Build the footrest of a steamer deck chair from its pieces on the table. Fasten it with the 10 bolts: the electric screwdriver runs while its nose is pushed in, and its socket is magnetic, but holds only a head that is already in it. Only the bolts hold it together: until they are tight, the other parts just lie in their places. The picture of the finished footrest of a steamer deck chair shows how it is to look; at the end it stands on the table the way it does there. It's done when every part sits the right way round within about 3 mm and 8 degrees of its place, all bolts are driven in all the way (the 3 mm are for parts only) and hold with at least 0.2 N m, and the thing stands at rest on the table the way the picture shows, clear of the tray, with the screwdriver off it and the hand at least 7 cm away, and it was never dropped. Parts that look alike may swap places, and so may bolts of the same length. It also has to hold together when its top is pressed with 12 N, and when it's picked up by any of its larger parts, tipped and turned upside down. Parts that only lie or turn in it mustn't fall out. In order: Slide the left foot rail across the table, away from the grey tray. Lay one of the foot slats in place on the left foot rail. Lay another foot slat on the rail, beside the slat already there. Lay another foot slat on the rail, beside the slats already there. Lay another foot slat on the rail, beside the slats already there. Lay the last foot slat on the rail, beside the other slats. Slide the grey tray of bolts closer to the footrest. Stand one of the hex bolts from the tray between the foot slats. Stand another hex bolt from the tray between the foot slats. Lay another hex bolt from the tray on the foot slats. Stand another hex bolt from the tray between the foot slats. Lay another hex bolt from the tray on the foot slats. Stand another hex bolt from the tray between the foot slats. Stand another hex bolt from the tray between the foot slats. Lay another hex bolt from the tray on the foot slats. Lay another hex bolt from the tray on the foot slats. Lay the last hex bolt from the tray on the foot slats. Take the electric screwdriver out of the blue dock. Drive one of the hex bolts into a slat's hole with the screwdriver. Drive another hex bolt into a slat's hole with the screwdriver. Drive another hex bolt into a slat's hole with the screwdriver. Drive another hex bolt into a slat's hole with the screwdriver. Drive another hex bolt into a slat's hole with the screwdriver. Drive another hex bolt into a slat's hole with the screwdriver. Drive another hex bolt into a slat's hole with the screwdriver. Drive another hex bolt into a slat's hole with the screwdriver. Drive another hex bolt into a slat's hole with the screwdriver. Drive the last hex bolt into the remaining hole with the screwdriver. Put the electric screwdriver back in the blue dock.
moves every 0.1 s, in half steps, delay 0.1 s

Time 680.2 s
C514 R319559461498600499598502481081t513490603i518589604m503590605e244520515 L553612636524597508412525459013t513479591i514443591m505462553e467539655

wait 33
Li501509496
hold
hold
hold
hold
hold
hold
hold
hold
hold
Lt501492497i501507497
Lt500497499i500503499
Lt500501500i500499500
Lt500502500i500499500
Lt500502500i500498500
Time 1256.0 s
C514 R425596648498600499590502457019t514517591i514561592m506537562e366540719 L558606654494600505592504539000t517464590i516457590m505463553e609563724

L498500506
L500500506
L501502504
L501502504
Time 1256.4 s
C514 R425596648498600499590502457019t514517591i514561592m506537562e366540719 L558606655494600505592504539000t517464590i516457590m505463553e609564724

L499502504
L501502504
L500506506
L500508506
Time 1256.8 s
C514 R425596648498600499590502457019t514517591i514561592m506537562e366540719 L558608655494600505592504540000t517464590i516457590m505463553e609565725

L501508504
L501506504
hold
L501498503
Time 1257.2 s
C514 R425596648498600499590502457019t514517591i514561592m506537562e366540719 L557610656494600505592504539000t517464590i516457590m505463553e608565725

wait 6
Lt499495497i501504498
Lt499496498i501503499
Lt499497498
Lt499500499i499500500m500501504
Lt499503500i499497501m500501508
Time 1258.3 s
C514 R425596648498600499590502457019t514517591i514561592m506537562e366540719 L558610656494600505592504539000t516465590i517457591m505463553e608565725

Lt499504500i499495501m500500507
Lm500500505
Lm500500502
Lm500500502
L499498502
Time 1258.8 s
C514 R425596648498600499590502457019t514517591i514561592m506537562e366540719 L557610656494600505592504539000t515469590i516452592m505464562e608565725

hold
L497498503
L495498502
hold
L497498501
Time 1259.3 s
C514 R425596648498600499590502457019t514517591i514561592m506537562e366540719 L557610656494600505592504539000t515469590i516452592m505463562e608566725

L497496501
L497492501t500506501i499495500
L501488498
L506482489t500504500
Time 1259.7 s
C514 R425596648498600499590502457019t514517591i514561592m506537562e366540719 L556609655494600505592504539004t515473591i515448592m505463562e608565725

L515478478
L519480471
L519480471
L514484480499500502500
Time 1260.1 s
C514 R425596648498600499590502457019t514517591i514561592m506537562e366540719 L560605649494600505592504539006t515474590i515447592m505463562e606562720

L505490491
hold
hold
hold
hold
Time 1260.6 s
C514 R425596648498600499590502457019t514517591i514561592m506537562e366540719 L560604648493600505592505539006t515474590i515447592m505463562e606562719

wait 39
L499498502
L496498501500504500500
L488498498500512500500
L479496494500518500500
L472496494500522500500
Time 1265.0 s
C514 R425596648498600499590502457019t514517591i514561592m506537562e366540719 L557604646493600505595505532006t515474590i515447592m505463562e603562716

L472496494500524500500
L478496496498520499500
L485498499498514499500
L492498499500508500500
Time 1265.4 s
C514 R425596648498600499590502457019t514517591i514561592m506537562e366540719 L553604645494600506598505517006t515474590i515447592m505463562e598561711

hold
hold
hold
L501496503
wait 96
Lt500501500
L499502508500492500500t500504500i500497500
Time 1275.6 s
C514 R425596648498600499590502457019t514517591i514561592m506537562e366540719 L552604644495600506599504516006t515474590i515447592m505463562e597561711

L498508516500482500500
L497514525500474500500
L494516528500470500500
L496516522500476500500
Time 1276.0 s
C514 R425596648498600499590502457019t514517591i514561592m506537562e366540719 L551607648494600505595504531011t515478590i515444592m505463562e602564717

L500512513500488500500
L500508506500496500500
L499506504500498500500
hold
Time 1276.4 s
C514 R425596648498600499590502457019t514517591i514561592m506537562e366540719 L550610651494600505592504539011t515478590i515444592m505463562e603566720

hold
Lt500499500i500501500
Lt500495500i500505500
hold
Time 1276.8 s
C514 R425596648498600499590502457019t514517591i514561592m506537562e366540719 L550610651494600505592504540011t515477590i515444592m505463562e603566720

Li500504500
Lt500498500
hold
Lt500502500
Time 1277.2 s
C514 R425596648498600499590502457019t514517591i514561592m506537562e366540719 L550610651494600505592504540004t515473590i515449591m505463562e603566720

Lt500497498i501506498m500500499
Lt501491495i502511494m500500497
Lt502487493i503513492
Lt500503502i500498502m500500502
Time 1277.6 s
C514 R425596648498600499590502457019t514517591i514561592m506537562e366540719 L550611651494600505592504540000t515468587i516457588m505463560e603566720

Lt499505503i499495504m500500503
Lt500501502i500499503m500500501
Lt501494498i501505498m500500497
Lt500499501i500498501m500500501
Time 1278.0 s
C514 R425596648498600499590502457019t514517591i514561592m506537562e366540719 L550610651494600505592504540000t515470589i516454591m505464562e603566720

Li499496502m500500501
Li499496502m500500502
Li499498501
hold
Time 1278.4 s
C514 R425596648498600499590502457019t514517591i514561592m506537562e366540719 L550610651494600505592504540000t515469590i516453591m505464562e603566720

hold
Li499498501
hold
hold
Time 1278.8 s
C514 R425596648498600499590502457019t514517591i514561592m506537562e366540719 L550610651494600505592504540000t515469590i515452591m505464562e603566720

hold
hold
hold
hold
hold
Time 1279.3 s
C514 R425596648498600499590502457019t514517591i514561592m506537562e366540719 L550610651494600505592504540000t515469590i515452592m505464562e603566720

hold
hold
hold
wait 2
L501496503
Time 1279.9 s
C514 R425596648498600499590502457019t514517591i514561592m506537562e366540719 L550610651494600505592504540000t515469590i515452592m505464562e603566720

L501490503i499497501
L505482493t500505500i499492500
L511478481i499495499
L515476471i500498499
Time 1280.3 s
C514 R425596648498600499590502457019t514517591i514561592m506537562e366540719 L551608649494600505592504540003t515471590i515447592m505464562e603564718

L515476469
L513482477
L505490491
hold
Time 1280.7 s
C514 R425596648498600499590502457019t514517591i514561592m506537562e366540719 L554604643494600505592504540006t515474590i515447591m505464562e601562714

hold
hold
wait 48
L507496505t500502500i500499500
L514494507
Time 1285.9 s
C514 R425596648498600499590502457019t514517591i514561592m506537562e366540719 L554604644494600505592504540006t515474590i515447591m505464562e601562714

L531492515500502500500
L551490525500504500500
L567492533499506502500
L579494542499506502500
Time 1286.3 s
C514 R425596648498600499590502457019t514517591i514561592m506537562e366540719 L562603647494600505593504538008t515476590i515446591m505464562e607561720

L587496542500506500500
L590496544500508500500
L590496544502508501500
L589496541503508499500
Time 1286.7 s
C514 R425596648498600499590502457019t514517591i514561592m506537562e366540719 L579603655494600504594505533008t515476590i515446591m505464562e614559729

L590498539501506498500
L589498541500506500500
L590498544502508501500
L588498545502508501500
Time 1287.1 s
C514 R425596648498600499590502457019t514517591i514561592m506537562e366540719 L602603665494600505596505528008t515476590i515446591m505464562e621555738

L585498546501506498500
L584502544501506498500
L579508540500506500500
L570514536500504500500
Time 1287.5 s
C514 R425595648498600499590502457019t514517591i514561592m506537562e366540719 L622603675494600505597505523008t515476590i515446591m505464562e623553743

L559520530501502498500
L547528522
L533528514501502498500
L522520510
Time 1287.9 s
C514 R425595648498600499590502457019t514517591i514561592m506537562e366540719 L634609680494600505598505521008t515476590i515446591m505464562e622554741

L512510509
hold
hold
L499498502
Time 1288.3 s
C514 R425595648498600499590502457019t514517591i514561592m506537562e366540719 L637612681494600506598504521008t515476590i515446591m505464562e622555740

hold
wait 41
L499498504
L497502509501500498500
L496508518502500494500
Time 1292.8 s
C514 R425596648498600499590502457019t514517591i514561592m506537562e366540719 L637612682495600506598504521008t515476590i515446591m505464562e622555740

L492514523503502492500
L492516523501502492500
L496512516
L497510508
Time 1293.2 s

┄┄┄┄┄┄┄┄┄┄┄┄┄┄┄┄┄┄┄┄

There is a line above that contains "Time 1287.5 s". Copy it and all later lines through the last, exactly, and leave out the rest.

Time 1287.5 s
C514 R425595648498600499590502457019t514517591i514561592m506537562e366540719 L622603675494600505597505523008t515476590i515446591m505464562e623553743

L559520530501502498500
L547528522
L533528514501502498500
L522520510
Time 1287.9 s
C514 R425595648498600499590502457019t514517591i514561592m506537562e366540719 L634609680494600505598505521008t515476590i515446591m505464562e622554741

L512510509
hold
hold
L499498502
Time 1288.3 s
C514 R425595648498600499590502457019t514517591i514561592m506537562e366540719 L637612681494600506598504521008t515476590i515446591m505464562e622555740

hold
wait 41
L499498504
L497502509501500498500
L496508518502500494500
Time 1292.8 s
C514 R425596648498600499590502457019t514517591i514561592m506537562e366540719 L637612682495600506598504521008t515476590i515446591m505464562e622555740

L492514523503502492500
L492516523501502492500
L496512516
L497510508
Time 1293.2 s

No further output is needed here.